Many vendors use the term Cluster for simple fail-over or hot stand-by configurations. The CommuniGate Pro software can be used in fail-over, as well as in Distributed Domains configurations, however these configurations are not referred to as Cluster configurations.

A CommuniGate Pro Cluster is a set of Server computers that handle the site mail load together. Each Cluster Server hosts a set of regular, non-shared domains (the CommuniGate Pro Main Domain is always a non-shared one), and it also serves (together with other Cluster Servers) a set of Shared Domains.

To use CommuniGate Pro servers in a Cluster, you need a special CommuniGate Pro Cluster License.

Please read the Scalability section first to learn how to estimate your Server load, and how to get most out of each CommuniGate Pro Server running in the Single-server or in the Cluster mode.

Cluster Types

There are two main types of Cluster configurations: Static and Dynamic.

Each Account in a Shared Domain served with a Static Cluster is created (hosted) on a certain Server, and only that Server can access the account data directly. When a Static Cluster Server needs to perform any operation with an account hosted on a different Server, it establishes a TCP/IP connection with the account Host Server and accesses account data via that Host Server. This architecture allows you to use local (i.e. non-shared) storage devices for account data.

Note: some vendors have "Mail Multiplexor"-type products. Those products usually implement a subset of Static Cluster Frontend functionality.

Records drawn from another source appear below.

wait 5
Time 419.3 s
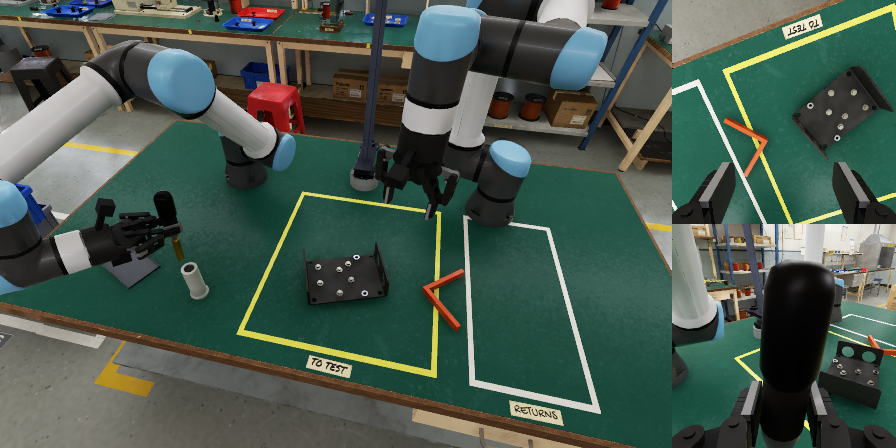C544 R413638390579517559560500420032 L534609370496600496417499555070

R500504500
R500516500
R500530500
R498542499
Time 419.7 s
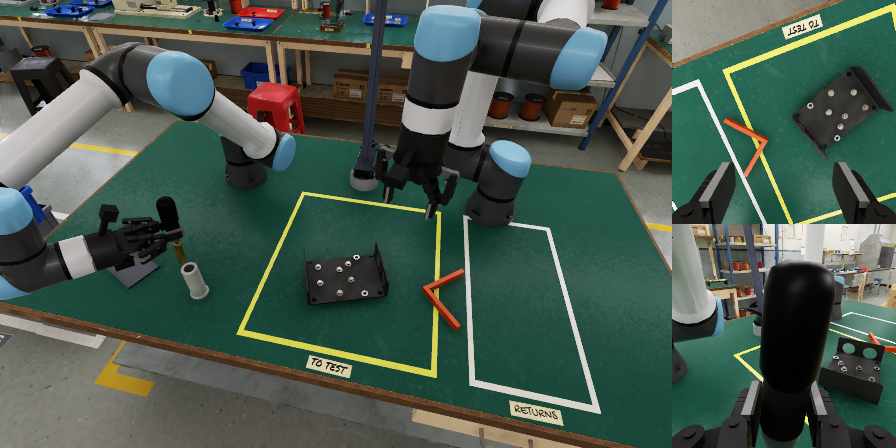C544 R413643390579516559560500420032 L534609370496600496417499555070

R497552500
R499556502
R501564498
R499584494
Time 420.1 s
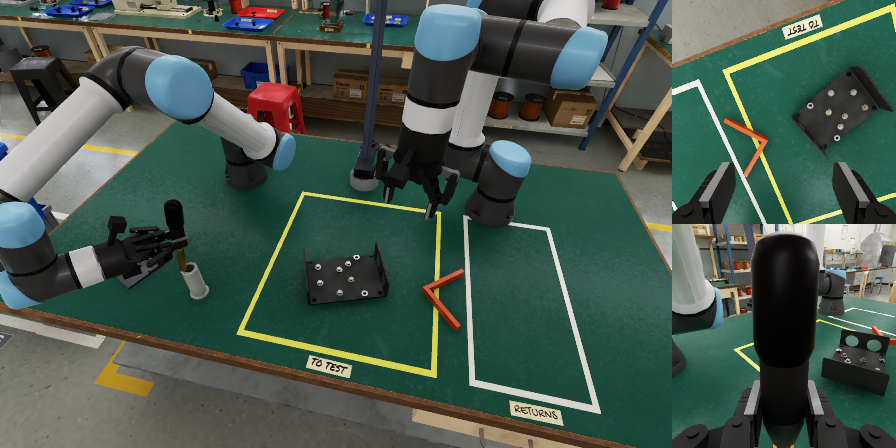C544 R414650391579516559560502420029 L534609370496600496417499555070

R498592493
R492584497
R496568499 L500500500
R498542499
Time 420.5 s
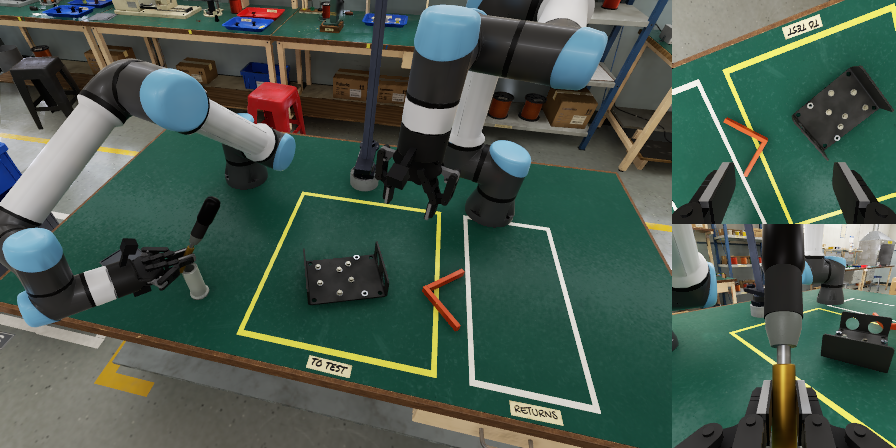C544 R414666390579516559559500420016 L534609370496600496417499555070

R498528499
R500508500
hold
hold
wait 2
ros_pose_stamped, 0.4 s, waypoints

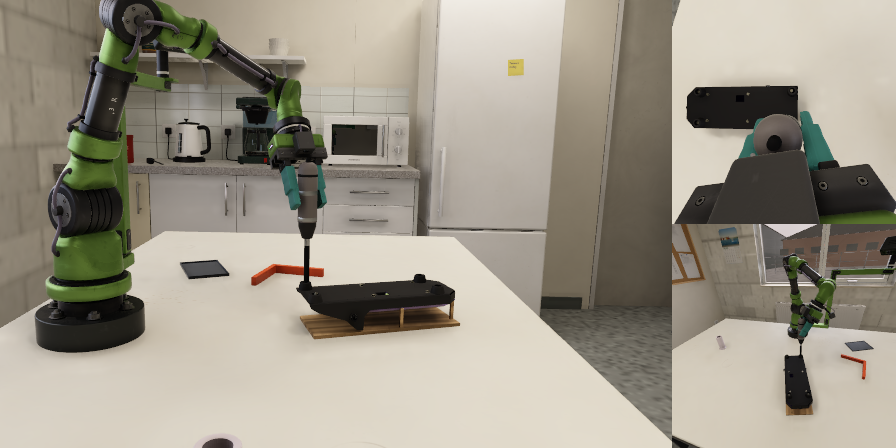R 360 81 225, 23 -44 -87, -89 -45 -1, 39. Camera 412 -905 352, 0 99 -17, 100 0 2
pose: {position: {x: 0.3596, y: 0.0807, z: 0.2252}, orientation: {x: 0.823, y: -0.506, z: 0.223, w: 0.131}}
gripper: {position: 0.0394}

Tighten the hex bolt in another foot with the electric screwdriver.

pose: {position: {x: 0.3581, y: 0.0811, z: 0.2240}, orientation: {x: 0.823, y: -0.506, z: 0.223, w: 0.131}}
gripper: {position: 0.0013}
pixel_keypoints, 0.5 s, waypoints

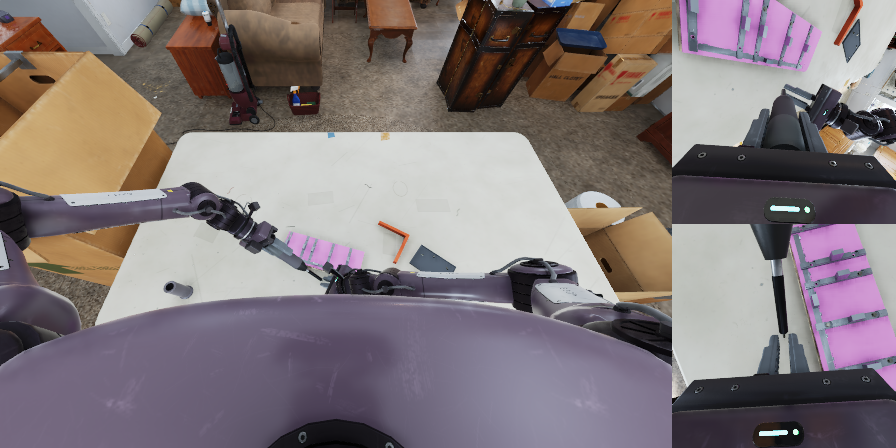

Accounts in Shared Domains served with a Dynamic Cluster are stored on a shared storage, so each Cluster Server (except for Frontend Servers, see below) can access the account data directly. At any given moment, one of the Cluster Servers acts as a Cluster Controller synchronizing access to Accounts in Shared Domains. When a Dynamic Cluster Server needs to perform any operation with an account currently opened on a different Server, it establishes a TCP/IP connection with that "current host" Server and accesses account data via that Server. This architecture provides the highest availability (all accounts can be accessed as long as at least one Server is running), and does not require file-locking operations on the storage device.

Supported Services

The CommuniGate Pro Clustering features support the following services:

SMTP mail receiving
SMTP mail delivery
SIP signaling
XIMSS access
WebUser Interface access
XMPP signaling
POP3 access
IMAP access
FTP
RADIUS
TFTP
HTTP access to File Storage (including uploading)
ACAP access
PWD access and remote administration
CG/PL inter-task communication
HTTP request to external servers
RPOP polling
Remote SIP Registrations

Frontend Servers

Clusters of both types are usually equipped with Frontend Servers. Frontend Servers cannot access Account data directly - they always open connections to other (Backend) Servers to perform any operation with Account data.

Frontend servers accept TCP/IP connections from client computers (usually - from the Internet). In a pure Frontend-Backend configuration no Accounts are created on any Frontend Server, but nothing prohibits you from serving some Domains (with Accounts and mailing lists) directly on the Frontend servers.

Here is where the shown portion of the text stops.